Text Mining the New York Times

← Back to Stories (view on slashdot.org)

Text Mining the New York Times

Posted by ryuzaki0 on Friday July 28, 2006 @10:29PM from the good-place-to-mine dept.

Roland Piquepaille writes "Text mining is a computer technique to extract useful information from unstructured text. And it's a difficult task. But now, using a relatively new method named topic modeling, computer scientists from University of California, Irvine (UCI), have analyzed 330,000 stories published by the New York Times between 2000 and 2002 in just a few hours. They were able to automatically isolate topics such as the Tour de France, prices of apartments in Brooklyn or dinosaur bones. This technique could soon be used not only by homeland security experts or librarians, but also by physicians, lawyers, real estate people, and even by yourself. Read more for additional details and a graph showing how the researchers discovered links between topics and people."

3 of 104 comments (clear)

Min score:

Reason:

Sort:

Re:Support Vector Machine? by Anonymous Coward · 2006-07-29 00:22 · Score: 4, Informative

Text modeling is mostly viewed as an unsupervised machine learning problem (as nobody will go through thousands of articles and tag each and every word, i.e. assign a topic to it). However support vector machines are very good classifiers for supervised data, e.g. digits recognition (you just learn your svm for a training sample of pictures of 9's tagged as a 9, the svm should then return the correct class for a new digit).

The problem with this new method (called LDA introduced by Blei, Jordan and Ng in 2003) is (beside other issues) the so called inference step, as it is analytically intractable. Blei et al. solved this by means of variational methods, i.e. simplifying the model motivated by averaging-out phenomenas. Another method (which as far as I understand was applied by Steyvers) is sampling, in this case Gibbs sampling. Usually the variational methods are superior to sampling approaches as one needs quite a lot of samples for the whole thing to converge.
Earlier modes of text mining by soapbox · 2006-07-29 01:18 · Score: 4, Informative

Phil Schrodt at the U of Kansas has been doing something similar for years using The Kansas Event Data System (and its new update, TABARI). He started using Reuters news summaries to feed the KEDS engine back in the 1990s.

Following Schrodt's work, Doug Bond and his brother, both recently of Harvard, produced the IDEAS database using machine-based coding.

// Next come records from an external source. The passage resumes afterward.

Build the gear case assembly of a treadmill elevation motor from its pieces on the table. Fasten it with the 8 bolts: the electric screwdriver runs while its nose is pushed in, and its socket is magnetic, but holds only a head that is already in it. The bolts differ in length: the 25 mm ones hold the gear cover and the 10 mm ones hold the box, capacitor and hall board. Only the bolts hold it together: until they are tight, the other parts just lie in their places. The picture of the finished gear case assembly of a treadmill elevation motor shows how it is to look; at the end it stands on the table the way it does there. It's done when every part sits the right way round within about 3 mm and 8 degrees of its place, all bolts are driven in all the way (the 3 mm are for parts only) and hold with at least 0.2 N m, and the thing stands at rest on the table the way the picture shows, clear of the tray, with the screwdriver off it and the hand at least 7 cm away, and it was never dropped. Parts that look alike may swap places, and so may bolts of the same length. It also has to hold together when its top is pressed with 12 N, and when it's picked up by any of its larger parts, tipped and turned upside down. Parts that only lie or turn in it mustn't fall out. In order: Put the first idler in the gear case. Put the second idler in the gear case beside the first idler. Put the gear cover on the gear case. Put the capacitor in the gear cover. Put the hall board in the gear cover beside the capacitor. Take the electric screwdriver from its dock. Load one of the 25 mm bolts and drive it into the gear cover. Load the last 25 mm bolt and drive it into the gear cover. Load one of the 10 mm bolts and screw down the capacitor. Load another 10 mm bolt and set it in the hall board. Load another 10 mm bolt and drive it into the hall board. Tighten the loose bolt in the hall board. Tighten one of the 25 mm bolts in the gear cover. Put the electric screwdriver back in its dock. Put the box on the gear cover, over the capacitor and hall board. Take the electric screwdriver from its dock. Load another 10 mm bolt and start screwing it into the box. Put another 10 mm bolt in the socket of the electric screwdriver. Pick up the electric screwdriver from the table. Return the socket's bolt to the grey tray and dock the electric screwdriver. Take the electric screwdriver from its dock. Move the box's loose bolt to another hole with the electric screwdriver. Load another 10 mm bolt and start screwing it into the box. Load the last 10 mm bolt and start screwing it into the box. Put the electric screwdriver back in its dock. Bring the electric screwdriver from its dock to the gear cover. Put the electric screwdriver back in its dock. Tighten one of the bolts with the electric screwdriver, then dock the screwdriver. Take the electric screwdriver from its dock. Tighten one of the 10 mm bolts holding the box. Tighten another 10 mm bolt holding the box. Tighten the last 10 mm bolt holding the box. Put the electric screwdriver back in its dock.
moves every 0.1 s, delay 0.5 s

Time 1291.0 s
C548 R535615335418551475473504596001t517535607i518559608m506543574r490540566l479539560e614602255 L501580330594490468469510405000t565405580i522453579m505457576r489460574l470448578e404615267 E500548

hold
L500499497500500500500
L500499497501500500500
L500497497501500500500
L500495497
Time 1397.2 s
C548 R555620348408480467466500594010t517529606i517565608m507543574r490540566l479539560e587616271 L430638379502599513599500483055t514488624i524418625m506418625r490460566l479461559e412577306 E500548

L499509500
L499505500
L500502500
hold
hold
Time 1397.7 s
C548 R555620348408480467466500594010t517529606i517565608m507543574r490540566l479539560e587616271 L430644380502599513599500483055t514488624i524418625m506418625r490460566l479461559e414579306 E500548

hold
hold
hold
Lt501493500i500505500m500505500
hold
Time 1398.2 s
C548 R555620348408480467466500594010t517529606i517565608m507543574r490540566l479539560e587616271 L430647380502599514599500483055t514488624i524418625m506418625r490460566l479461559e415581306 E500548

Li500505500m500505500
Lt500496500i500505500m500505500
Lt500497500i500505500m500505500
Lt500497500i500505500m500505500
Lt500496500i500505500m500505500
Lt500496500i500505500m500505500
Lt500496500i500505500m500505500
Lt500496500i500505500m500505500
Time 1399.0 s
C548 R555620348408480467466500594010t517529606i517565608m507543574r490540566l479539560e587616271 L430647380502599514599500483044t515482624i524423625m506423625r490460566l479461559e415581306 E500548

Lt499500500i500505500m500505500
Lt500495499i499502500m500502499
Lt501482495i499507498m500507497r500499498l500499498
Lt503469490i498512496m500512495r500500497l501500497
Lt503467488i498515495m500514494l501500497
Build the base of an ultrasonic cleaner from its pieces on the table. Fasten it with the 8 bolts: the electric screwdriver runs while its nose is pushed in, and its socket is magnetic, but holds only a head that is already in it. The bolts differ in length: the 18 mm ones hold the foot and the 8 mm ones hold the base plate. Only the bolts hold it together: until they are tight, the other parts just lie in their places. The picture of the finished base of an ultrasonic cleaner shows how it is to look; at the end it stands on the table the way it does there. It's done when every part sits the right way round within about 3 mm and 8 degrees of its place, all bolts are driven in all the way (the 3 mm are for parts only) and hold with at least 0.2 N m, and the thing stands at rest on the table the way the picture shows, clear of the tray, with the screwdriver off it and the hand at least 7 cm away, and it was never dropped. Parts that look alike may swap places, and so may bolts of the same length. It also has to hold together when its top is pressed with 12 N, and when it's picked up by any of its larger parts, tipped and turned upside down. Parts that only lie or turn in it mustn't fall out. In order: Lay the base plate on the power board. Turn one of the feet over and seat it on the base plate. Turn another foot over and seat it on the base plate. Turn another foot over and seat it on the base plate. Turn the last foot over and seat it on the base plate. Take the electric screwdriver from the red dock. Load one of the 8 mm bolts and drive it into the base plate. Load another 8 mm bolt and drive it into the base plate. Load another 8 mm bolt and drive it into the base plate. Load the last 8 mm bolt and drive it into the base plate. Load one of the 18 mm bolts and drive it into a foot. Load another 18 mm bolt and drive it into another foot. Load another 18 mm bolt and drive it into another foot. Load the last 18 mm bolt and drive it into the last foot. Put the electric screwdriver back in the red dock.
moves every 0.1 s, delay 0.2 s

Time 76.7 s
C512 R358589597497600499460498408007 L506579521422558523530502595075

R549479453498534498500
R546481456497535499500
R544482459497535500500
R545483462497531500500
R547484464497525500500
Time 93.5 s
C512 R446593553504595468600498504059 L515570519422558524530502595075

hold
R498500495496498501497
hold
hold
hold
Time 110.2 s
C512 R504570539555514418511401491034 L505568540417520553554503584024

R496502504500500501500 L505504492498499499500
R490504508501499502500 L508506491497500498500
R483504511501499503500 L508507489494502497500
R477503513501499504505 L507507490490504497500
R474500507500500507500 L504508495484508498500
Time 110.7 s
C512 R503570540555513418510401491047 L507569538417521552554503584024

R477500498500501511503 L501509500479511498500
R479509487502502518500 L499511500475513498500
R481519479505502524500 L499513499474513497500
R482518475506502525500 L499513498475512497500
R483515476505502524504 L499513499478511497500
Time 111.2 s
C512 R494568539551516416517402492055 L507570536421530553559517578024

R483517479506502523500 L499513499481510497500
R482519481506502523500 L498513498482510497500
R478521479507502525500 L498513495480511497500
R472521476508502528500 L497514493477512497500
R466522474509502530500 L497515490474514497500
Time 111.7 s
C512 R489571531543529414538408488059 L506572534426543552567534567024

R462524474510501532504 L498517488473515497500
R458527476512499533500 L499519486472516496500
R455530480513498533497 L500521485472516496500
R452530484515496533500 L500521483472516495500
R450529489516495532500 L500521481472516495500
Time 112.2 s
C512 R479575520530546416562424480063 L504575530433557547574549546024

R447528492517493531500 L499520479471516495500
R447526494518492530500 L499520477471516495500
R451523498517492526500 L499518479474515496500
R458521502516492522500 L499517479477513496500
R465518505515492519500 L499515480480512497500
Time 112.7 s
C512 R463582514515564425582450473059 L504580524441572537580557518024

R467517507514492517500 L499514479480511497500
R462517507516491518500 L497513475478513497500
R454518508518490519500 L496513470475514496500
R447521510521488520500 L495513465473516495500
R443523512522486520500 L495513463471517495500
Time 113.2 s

These types of data can be categorized by keywords or topic, though the engines don't try to generate links. The resulting data can also be used for statistical analysis in a certain slashdotter's dissertation research...
brief explanation of the method by jrtom · 2006-07-29 17:30 · Score: 4, Informative
I'm a PhD student in the research group that worked on this. My research is somewhat different (machine learning and data mining on social network data sets) but I've gone to a lot of meeting and presentations on this work, and I've used the model they're describing in my own research. Certainly people have worked on document classification before, but posters that are suggesting that this isn't new don't understand what this method accomplishes. For example:
- basically, the model assigns a probability distribution over topics to each document
  i.e., documents aren't assigned to a single topic (as in latent semantic analysis (LSA))
- topics are learned from the documents automatically, not pre-defined
  this means, incidentally, that they're not automatically labeled, although a list of the top 5 words for a topic generally characterizes it pretty well.
- the technique can learn which authors are likely to have written various pieces of a given document, or which cited documents are likely to have contributed most to this document
  side benefit: you can also discover misattributions (e.g., authors with the same name)
For a good high level description of what these models are doing, see Mark Steyvers' research page (MS is one of the authors); that page also has links to a number of the preceding papers. Those interested in seeing what the output of a related model looks like might like to check out the Author-Topic Browser.